In the end it turned out to be a $9 million investment for a highly detailed selection that in some ways seems to reflect his prismatic approach to business and design. In an interview, Mukherjee weaves together such seemingly opposite subjects as counterfeiting, job security, aspirational branding, preserving craftsmanship, Western consumer spending and child labor. Even the starting point for the store’s over-the-top decor takes flight from two functional but decorative objects — a pair of parakeet-shaped faucets that he first spotted at the nearby hardware store P.E. Guerin, which can now be found in the store’s restroom. “Come, you must see,” he explained.

Admittedly how that lead to a chockablock boutique is rudimentary for the exacting designer whose subsequent selections and shopping churned on. “That’s the big problem with maximalism — it never ends,” he said, adding that lately he’s only been sleeping two hours a night.

But the insomnia isn’t due to his first U.S. outpost but the next opening — a 38,000-square-foot store in Mumbai that is in the works. Nonchalant about the store’s ornateness, he explained, “All of my stores look like this. I was very clear that if I didn’t have the bandwidth or the money, I wouldn’t do it.”

The “Hall of Mirrors” in the New York store.
The “Hall of Mirrors” in the New York store.

Typically, Sabyasachi stores break even by the seventh or eighth month in operation, the founder said. The stores’ interiors tend to depreciate in value after 10 years — compared to other designers, whose modern or technologically driven interiors start to depreciate in five years. “The problem with modernism is it gets dated very quickly,” he said.

More straightforward than boastful, he spoke repeatedly about his commitment to controlling the company’s ethos. Not wanting to sell his business when it was on the decline, as many designers do, he said he chose to sell a controlling stake — 51 percent — to Aditya Birla Fashion and Retail Ltd. last year, when Sabyasachi was most profitable. The one condition was that Mukherjee secured a 15-year deal to continue to control the brand. Bridal accounts for 60 percent of the overall volume, with accessories “growing quickly” and jewelry “taking shape,” according to the designer, who will debut beauty next year and expects that that will overtake all other categories due to its affordability.

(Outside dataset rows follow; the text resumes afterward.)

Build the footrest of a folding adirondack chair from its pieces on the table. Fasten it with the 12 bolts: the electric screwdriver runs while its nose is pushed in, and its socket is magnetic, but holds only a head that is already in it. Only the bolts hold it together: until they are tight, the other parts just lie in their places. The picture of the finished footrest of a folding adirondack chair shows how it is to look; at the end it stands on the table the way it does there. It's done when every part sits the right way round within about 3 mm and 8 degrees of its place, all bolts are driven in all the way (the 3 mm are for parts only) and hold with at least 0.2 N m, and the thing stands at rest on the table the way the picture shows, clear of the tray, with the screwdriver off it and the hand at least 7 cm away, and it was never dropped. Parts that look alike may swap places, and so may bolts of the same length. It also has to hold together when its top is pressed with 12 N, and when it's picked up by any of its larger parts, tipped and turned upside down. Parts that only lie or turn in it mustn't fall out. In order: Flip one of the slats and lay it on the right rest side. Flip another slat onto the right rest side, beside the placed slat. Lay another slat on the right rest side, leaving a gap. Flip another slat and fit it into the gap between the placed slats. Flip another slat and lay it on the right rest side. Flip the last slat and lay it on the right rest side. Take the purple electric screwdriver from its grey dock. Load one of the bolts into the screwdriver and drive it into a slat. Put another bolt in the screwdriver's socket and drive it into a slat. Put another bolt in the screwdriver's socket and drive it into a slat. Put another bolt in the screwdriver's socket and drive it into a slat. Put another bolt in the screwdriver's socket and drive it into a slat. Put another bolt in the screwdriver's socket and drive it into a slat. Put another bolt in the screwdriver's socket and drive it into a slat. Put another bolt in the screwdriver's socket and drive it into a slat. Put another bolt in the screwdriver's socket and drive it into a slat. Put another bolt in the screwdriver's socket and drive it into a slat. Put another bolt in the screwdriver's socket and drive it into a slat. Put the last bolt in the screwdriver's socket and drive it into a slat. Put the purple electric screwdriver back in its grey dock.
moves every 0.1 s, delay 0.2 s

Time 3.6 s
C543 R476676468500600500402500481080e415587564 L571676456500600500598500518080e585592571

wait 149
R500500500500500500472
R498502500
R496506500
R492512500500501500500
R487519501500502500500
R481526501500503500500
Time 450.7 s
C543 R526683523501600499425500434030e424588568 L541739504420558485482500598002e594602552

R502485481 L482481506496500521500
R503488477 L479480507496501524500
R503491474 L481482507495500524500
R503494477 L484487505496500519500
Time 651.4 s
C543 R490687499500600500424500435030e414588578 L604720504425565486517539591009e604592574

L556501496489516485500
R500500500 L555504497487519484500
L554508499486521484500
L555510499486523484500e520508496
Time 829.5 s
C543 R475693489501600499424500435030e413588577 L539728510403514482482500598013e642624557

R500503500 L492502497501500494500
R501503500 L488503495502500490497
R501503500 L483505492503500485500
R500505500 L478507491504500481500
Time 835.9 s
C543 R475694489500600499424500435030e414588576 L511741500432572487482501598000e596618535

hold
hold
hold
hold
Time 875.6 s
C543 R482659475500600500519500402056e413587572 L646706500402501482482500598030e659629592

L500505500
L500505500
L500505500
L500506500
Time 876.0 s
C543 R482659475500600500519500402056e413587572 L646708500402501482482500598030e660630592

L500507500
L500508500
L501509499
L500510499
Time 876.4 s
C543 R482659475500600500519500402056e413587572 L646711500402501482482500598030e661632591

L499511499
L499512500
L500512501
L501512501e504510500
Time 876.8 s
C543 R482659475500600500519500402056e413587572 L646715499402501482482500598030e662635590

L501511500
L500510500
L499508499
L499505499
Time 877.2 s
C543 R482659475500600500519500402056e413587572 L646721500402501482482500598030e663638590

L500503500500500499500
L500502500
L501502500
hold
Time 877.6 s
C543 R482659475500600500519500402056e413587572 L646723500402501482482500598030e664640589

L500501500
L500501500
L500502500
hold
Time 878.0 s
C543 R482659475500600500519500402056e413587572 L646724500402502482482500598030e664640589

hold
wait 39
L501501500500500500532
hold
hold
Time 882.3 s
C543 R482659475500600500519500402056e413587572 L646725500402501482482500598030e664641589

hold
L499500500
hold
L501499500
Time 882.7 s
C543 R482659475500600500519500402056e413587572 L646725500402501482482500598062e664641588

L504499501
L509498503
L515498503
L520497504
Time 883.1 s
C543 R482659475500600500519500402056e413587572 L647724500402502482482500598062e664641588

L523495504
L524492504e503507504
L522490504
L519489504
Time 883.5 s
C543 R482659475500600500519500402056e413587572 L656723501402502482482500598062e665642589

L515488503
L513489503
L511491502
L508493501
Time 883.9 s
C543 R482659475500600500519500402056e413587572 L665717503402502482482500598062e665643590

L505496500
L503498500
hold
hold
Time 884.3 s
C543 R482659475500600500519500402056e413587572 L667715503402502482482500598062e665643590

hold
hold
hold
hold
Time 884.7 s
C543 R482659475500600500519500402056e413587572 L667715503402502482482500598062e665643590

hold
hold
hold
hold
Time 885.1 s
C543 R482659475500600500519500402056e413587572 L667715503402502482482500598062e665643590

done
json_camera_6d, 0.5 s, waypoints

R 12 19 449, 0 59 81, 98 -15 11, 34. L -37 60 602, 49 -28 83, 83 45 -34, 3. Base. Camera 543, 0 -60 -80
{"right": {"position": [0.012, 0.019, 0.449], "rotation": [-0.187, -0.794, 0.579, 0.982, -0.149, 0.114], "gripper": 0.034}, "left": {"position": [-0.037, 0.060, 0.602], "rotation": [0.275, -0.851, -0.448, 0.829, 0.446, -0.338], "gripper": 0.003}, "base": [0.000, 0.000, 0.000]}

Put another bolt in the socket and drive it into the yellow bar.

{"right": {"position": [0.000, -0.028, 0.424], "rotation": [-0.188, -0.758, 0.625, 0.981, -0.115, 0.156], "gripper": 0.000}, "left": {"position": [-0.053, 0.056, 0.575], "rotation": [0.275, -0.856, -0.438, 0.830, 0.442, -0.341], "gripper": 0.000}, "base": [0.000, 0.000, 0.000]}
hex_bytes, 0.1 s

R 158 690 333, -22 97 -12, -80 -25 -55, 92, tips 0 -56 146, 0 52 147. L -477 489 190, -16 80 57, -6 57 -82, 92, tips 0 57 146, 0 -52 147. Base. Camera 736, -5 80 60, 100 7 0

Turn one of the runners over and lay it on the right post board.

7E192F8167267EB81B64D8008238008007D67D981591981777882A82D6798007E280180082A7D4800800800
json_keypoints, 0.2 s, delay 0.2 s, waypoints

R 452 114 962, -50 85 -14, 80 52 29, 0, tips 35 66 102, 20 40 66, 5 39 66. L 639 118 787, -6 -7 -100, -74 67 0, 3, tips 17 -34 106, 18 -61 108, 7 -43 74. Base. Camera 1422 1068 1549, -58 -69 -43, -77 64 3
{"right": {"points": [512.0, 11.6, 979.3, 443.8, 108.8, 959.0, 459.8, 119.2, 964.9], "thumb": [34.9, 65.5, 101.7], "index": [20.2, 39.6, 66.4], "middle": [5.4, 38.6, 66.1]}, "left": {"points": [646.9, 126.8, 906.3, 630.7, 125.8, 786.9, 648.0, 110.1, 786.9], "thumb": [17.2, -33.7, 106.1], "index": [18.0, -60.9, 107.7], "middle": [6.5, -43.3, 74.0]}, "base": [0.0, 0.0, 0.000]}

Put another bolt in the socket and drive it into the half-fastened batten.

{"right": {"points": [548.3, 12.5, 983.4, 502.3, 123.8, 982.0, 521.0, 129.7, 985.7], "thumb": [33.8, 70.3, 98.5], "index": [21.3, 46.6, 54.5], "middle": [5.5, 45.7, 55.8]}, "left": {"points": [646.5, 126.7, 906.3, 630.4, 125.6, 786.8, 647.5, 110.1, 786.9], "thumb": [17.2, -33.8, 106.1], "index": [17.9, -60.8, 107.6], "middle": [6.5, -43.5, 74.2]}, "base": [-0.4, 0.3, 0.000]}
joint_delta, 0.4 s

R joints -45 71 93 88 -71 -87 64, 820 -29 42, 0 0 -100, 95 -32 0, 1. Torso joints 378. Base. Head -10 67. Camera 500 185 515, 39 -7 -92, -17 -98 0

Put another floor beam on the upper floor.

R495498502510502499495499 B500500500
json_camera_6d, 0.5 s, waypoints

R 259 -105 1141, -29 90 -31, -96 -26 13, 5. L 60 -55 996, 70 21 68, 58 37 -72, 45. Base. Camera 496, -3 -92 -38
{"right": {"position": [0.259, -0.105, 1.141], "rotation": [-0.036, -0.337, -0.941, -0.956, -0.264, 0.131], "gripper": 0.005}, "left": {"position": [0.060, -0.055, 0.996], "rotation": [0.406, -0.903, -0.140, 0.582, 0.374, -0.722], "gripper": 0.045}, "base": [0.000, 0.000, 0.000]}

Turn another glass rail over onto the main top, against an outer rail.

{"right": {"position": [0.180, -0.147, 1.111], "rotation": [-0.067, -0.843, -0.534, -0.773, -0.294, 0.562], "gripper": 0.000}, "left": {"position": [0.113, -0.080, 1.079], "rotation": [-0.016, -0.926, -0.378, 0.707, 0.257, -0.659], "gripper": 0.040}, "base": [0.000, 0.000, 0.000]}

For the financial year 2022-23, sales are expected to hit $45 million versus $35 million for the last financial year. Two U.S.-rooted collaborations are planned for next — one of which is fashion-related, he said.

Mukherjee said of his label, “It’s not a business that has great revenue in India, but it has great reverence. The copy [counterfeit] market of the brand in India is probably 500 times the size of our business. It’s in every city at every price point,” he said, adding that opening franchises — a frequent request — would be an easy fix but he prefers to keep things controlled. “When you build a luxury business, it’s like planting a flowering tree. It takes years to flower. You have to consistently water it.”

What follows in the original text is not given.